Several miles of blox, Heartless, and holes in the walls from an overuse of light bullets from the Keyblade, Sora found the end of the path... guarded by Trickmaster. "No problem," thought Sora, "I'll just climb up more Meteors and punch blast the Trickmaster in the face!" However, it was not that easy. Because Sora also thought that it was going to be the best idea ever to blast the Trickmaster in the face with Fireball. Now, days after this battle occurred, the universal lord made sure to take Sora aside and lock him in the Void for a few days with nothing but Midgar Zolom and the Mysterious Figure for doing this. Trickmaster was now ON FIRE, as well as throwing Meteors. In addition, the Trickmaster revealed its newest trick--yepp, said it again--distorting the very fabric of space. Several times, the Trickmaster forced Sora to battle his space-distorting, meteor-empowered, flaming darkness in such angles as upside down, diagonal shift, and right angle twist. Needless to say, it took Sora several attempts to best the Trickmaster, but at last he did.

With this, Sora debugged Wonderland, though you could hardly tell it was any more of a freaky place than it usually is. Outside the Datascape, three notable events/revelations are made:

  1. Donald is an idiot.
  2. Goofy is also an idiot.
  3. The plot thickens.
Seeing Sora meet with the black-cloaked figure once again, the group wonders just who it could be. Now, by this point, Mickey has pretty much come to some kind of conclusion that the entity is linked to the journal and therefore came from it. At this, Donald exclaims,

"But what if it's Organization XIII!?"

Donald has just lost all respect from me. You defeated Organization XIII in the last game, you haven't seen a Nobody since, and it's not like Organization XIII is the only group of people that can wear black cloaks. Now, after this, we learn that the figure is actually Riku! Or rather, it's... the journal. The journal created the black cloaked figure to defend itself against the bug blox virus, taking on Riku's form. However, if this is the journal from Kingdom Hearts, just when was anyone, or even just Riku in a black cloak!? asdfjkl;tetsuyanomuraasdfjkl;

The Riku-journal-entity-creature--data-thing then reveals that it pulled Mickey, Donald, and Goofy into the Datascape to help fix the virus. Then, the two squirrels that remain in the real world do indeed confirms this. Mickey even puts it all together to affirm it. HOWEVER, Goofy during this scene cannot seem to deduce what the heck is going on. THREE people just explained this, Goofy. You are being really dumb, fo'reel. Maybe next time we'll get better supporting party members, like Kain Highwind and SUPER GIGA MECHA NESBITT and Shantohtothehotto.

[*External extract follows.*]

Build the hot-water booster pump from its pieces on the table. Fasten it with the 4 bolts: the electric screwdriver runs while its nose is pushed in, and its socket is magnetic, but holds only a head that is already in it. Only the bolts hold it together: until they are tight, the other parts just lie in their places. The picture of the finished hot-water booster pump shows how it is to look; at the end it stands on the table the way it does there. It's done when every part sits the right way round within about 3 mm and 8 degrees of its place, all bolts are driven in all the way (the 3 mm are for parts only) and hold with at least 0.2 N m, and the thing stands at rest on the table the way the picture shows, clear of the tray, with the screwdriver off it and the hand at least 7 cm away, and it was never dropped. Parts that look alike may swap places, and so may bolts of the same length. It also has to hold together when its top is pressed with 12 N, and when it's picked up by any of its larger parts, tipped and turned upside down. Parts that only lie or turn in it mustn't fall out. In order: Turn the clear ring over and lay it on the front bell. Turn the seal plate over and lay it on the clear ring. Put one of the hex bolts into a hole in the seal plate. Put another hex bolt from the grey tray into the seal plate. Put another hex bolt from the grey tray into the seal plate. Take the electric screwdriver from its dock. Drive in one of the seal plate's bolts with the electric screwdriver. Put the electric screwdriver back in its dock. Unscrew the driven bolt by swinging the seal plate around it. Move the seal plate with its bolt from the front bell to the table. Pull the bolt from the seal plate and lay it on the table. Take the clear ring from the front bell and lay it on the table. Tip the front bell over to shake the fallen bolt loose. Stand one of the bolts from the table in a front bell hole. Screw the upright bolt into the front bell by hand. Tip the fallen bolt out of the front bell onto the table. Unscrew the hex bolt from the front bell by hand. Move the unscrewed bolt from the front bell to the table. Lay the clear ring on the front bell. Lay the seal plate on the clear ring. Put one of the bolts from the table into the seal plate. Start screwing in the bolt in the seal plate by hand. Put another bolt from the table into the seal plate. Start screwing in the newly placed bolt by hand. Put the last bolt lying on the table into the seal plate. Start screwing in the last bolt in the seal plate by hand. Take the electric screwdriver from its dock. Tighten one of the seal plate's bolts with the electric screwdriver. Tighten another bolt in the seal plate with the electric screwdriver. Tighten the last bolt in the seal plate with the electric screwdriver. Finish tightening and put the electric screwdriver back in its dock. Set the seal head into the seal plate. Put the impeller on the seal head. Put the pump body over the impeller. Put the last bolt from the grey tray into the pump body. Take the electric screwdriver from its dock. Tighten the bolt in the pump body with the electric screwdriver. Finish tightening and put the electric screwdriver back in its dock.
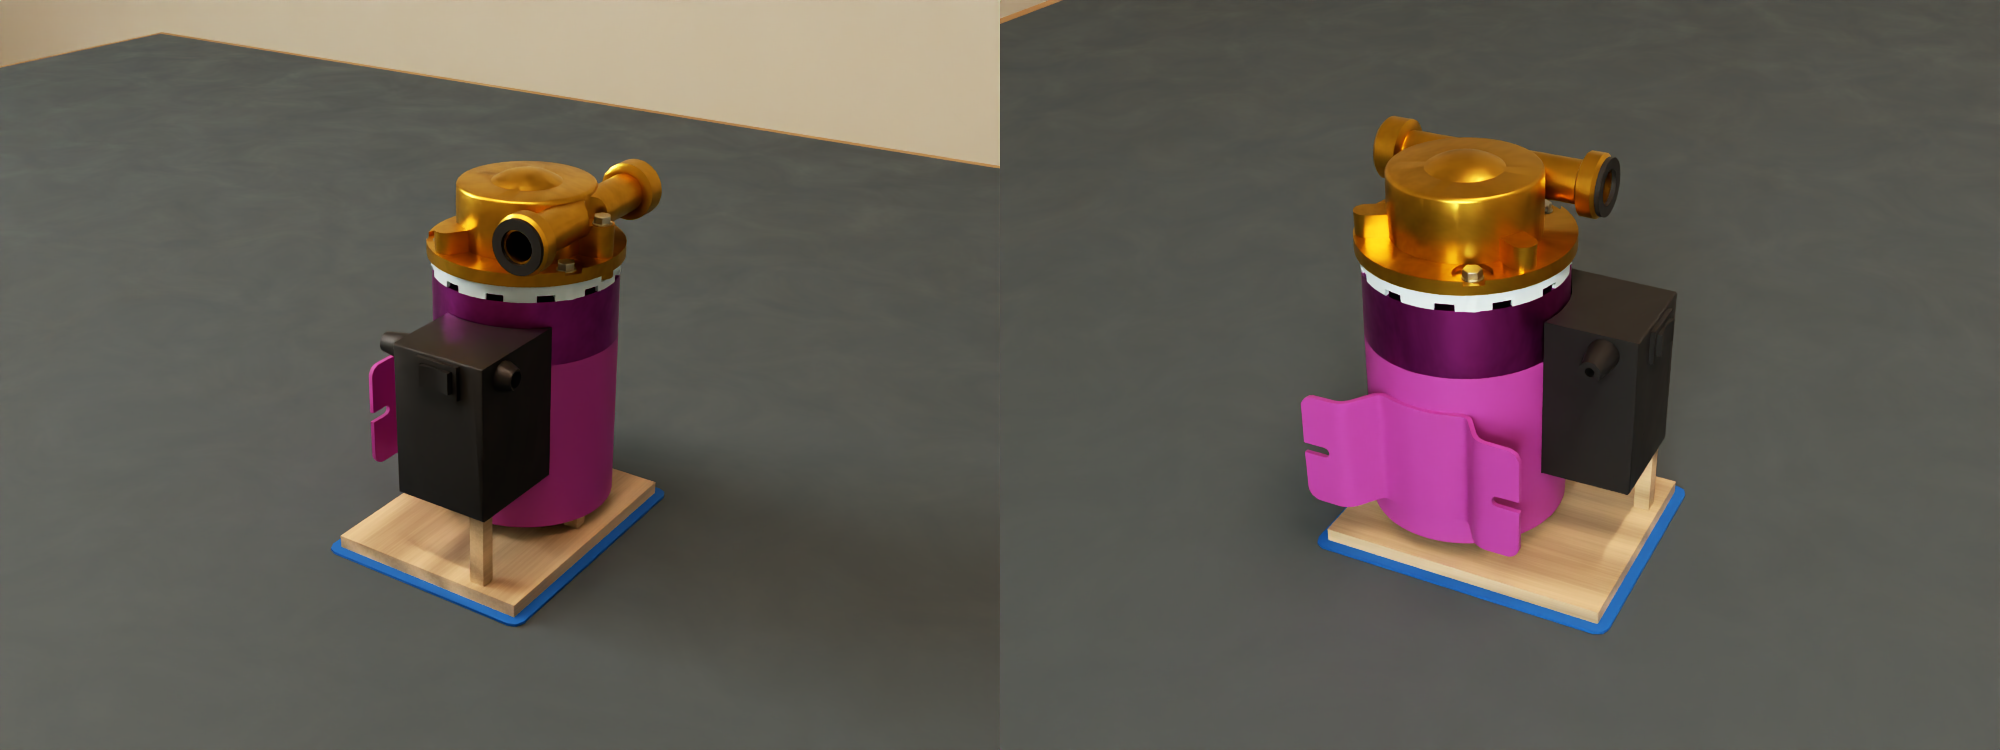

 That's all for now. Tune in next time for a glorious rehash of Final Fantasy IV's battle system. But with less Kain Highwind and more "ATB is the heart's true essence!"

1 comment:

  1. DOO-DOO.
    DOO-DOO-DOO-DOO-DOO-DOO.

    PUNCHING HEARTLESS BY MOONLIGHT.
    PUNCHING HEARTLESS BY DAYLIGHT.
    WHEN I PUNCH YOU IT WILL REALLY HURT!
    I'M GONNA PUNCH YOU IN THE FACE.